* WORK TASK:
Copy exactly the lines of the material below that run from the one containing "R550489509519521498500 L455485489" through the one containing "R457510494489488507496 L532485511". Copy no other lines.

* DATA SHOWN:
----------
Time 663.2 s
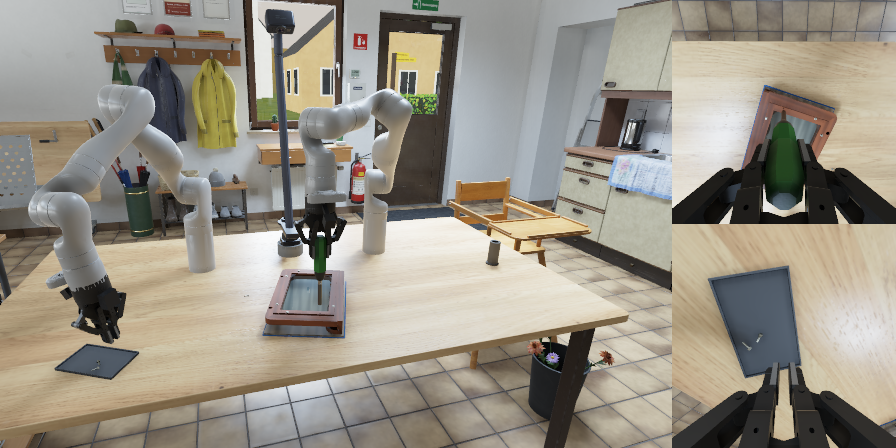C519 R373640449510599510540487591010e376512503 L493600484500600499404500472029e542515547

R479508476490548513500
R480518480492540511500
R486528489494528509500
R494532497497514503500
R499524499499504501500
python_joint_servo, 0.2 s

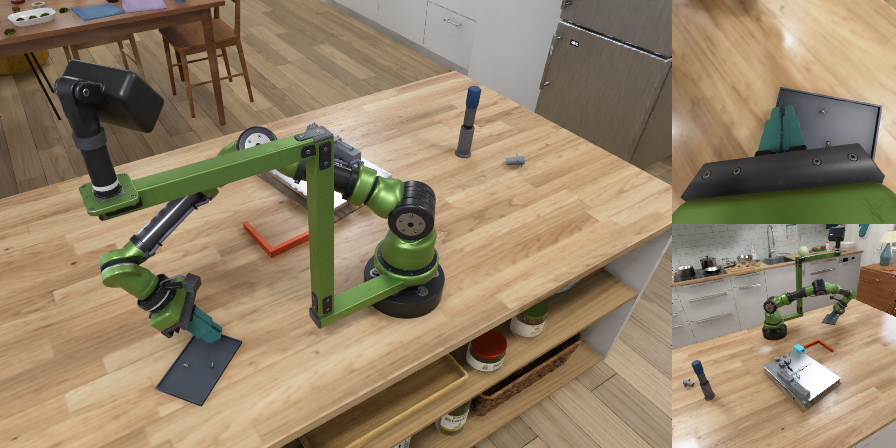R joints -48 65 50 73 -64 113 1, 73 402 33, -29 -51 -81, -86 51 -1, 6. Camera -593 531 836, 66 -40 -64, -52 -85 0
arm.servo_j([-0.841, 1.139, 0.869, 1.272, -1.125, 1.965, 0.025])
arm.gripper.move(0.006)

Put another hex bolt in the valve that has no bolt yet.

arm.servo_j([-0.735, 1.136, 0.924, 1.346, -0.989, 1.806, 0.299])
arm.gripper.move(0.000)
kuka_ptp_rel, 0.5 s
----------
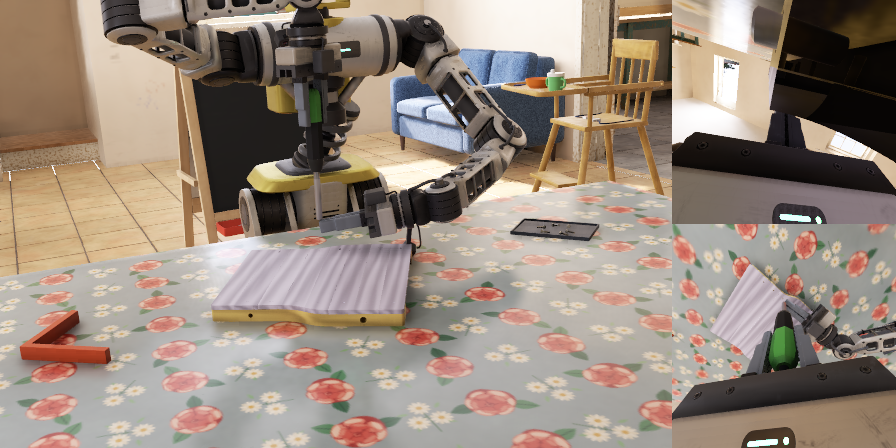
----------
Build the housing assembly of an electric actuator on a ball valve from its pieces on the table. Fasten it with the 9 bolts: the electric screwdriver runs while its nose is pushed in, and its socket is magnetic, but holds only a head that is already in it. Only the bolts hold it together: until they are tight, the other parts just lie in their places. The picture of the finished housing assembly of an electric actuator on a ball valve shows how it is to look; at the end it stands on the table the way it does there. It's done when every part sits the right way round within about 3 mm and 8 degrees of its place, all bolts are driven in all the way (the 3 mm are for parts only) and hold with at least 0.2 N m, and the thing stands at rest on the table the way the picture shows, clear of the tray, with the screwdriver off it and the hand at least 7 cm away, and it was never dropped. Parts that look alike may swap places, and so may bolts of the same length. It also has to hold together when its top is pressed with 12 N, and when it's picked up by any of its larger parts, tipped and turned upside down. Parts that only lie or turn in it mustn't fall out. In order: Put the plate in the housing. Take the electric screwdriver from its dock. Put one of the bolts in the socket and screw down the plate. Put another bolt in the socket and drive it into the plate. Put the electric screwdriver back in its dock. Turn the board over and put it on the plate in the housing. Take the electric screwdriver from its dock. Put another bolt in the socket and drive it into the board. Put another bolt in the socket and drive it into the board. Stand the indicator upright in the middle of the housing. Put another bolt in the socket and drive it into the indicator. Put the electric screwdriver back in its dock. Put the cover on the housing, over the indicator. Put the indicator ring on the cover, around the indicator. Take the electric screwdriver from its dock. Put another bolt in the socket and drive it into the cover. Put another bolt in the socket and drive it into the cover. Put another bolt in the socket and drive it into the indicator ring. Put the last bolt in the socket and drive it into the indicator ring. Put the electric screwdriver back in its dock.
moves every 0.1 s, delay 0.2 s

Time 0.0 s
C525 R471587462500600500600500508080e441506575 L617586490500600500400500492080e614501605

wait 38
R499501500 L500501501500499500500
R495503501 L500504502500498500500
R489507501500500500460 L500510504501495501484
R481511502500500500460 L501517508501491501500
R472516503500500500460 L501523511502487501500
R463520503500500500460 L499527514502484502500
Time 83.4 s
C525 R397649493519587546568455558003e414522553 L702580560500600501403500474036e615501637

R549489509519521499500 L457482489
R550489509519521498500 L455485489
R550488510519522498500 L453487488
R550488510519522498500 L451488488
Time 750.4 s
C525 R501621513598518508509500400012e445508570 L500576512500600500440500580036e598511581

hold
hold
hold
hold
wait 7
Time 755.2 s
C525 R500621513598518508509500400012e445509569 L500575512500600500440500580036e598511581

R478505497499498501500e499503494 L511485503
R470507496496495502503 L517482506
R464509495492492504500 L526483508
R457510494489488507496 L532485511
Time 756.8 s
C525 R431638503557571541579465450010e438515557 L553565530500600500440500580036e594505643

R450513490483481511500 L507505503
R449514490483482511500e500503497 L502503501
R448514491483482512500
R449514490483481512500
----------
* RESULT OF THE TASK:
R550489509519521498500 L455485489
R550488510519522498500 L453487488
R550488510519522498500 L451488488
Time 750.4 s
C525 R501621513598518508509500400012e445508570 L500576512500600500440500580036e598511581

hold
hold
hold
hold
wait 7
Time 755.2 s
C525 R500621513598518508509500400012e445509569 L500575512500600500440500580036e598511581

R478505497499498501500e499503494 L511485503
R470507496496495502503 L517482506
R464509495492492504500 L526483508
R457510494489488507496 L532485511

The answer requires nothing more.